Faleceu o padre Manuel Garcia da Silveira, pároco jubilado da Igreja Matriz de Velas

Faleceu aos 81 anos de idade o padre Manuel Garcia da Silveira, pároco jubilado da Igreja Matriz de Velas.

O sacerdote, que vivia em São Jorge desde 1980, é autor de dois livros, o ultimo dos quais entregue ao Papa Francisco em 2017.

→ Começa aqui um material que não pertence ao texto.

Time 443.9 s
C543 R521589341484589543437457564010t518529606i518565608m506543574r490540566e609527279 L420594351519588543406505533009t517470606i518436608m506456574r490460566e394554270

Natural do Faial, mais concretamente da Praia do Almoxarife, o sacerdote tinha uma especial atenção ao património artístico religioso, nomeadamente à arte Sacra, sendo este o objeto de estudo do seu último livro “Subsídios para o Estudo do Património Artístico e Cultural da Matriz de Velas”.

O livro foi apresentado no âmbito das comemorações dos 50 anos da ordenação, que ocorreu em 1967, na Igreja de Nossa Senhora da Graça, na Praia do Almoxarife, em 2017.

No ano anterior, em parceria com António Neves Leal, tinha lançado a sua biografia, intitulada “Pegadas de Uma Caminhada”.

A obra, com mais de 400 páginas, retrata a sua vida, desde a sua infância à intimidade familiar, passando por eventos como a sua formação de seminarista, a sua ordenação sacerdotal e as experiências de imigração até às efemérides a que esteve ligado.

O Padre Manuel Garcia da Silveira nasceu na freguesia da Praia do Almoxarife, no concelho da Horta, na ilha do Faial, a 20 de Fevereiro de 1941. Estudou e formou-se no Seminário Episcopal e Angra, tendo sido ordenado presbítero no dia 8 de Junho de 1967, na igreja paroquial da sua terra natal por D. Jaime Garcia Goulart, bispo de Díli.

Trabalhou algum tempo junto das comunidades emigrantes dos Estados Unidos da América, onde estava a sua família, sendo nomeado em 1969 pároco da Piedade e da Calheta do Nesquim, na ilha do Pico. Em 1975 é nomeado pároco da Luz na ilha Graciosa e 1980 pároco das Velas na ilha de S. Jorge até ao à sua jubilação. Nessa ilha foi simultaneamente pároco de Santo Amaro, sendo o primeiro pároco da Beira, localidade elevada a paróquia em 1982. Desde que deixou de ser pároco foi nomeado capelão da Casa de Repousa João Inácio Sousa e da Santa Casa da Misericórdia das Velas.

Numa nota enviada ao Igreja Açores, o  Administrador Diocesano de Angra lamenta a morte “deste ilustre membro do presbitério açoriano, que ao longo de mais de 50 anos dedicou a sua vida ao Povo de Deus nas ilhas do Pico, na Graciosa e em São Jorge; destaca a sensibilidade e delicadeza no trato com as pessoas e instituições que serviu, bem como o seu amor à cultura, à pregação, ao ensino e ao património religioso.”

O cónego Hélder Fonseca Mendes “apresenta as condolências à família, ao presbitério e aos amigos que nos últimos anos o acompanharam dedicadamente na saúde e na doença”.